莉拉掙扎在那不勒斯郊區的香腸廠,繁重的工作讓她憔悴不堪,但是生活的重擔不止於此,男工的輕薄調戲,老闆的心懷鬼胎,其它女性職員的習以為常和視若無睹,無時無刻不在折磨著她。
此時,共產運動在街區如火如荼地展開。
莉拉在工會聚會中再一次說出了真相,當學生們喊著口號的時候,她說,我就是無產階級,我身邊也都是無產階級,可是我並不覺得他們身上有什麼值得學習的地方。
真實打敗了概念。那些習慣於用理論和概念武裝自己的學生,很多時候會陷入到自我感動的陷阱中去。莉拉集會的發言被印製成傳單散發,這給她帶來了麻煩,而當她因為這件事情責怪工會時,她的憤慨並沒有被理解。她質問,如果自己因此丟掉了工作,要怎麼辦?那個她向來看不起的女生說,你可以來我們這裡住。
一群年輕人的理想烏托邦,有什麼錯呢?他們沒有錯,莉拉卻因此暈倒了。
我們當然也可以談論社會,談論政治,談論人道主義,像尼諾和萊努一樣。我們也可以這樣,用概念去框住現實,然後自以為規訓了現實,懂得了世界。
萊努對尼諾的沉迷,與其說是愛這個人,不如說是對他所代表的那個知識階層的嚮往。厭惡出身,厭惡無知與魯莽,厭惡骯髒的街區,而唯一能把自己從那個泥沼中拉出來的,只有讀書——它至少提供了一個幻象。而尼諾呢,他高中就在報紙上發表文章,談論工人階級的處境,他熟知歐洲文化的最前沿,他(看似)不在意他人的眼光任性地活。
萊努的小說雖然飽受讚譽,但她卻害怕莉拉讀到它。
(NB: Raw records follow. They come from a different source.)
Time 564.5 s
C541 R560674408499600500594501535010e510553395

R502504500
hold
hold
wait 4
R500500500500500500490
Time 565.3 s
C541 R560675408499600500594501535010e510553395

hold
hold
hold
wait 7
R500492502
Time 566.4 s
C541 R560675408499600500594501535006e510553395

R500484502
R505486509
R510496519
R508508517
如果她讀了,她就會知道這不過是對自己生活和思想的複制,越是想要精準地複刻,文字就越是蒼白。所有故事的內核都來自于莉拉小時候寫在作業本上的《藍色仙女》,那是她在看完《小婦人》後寫出來的,那個為了理想而放棄愛人的joy可能給了這個十歲的女孩以啟發,也讓她一輩子成為了不自覺的女權鬥士。有些人女性意識的覺醒是天生的,她們用她們身上的那股力量不斷感染著周邊的人。
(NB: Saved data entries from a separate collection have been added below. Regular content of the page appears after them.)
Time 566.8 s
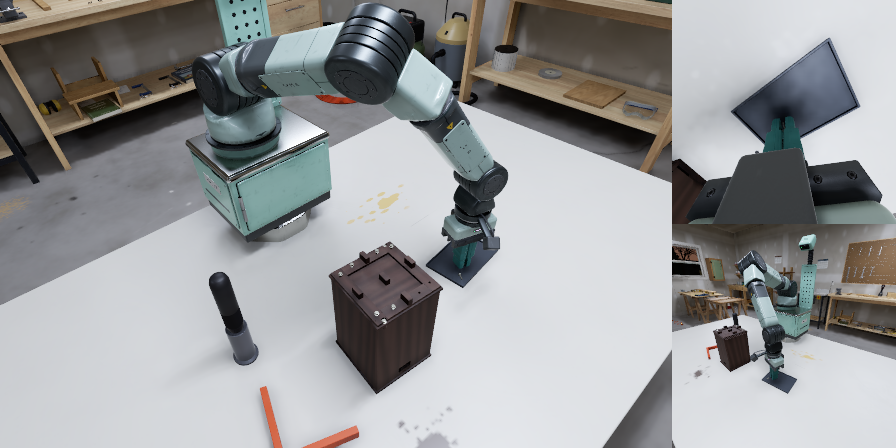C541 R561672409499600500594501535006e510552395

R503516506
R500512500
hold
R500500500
萊努懼怕的是什麼呢?她懼怕的是真實的人生,以及那種人生中所綻放出的生命力。逃避於文本經驗的人,對於真實的生活永遠抱有敵意。她知道自己已經無法去過一種完全未經闡釋的,直接的,沒有被規訓的一手生活。認為理智優於感受的人,往往不敢面對感受所帶來的力量。而莉拉恰恰是其反面,啟蒙的那一剎那,影響了此後的整個人生。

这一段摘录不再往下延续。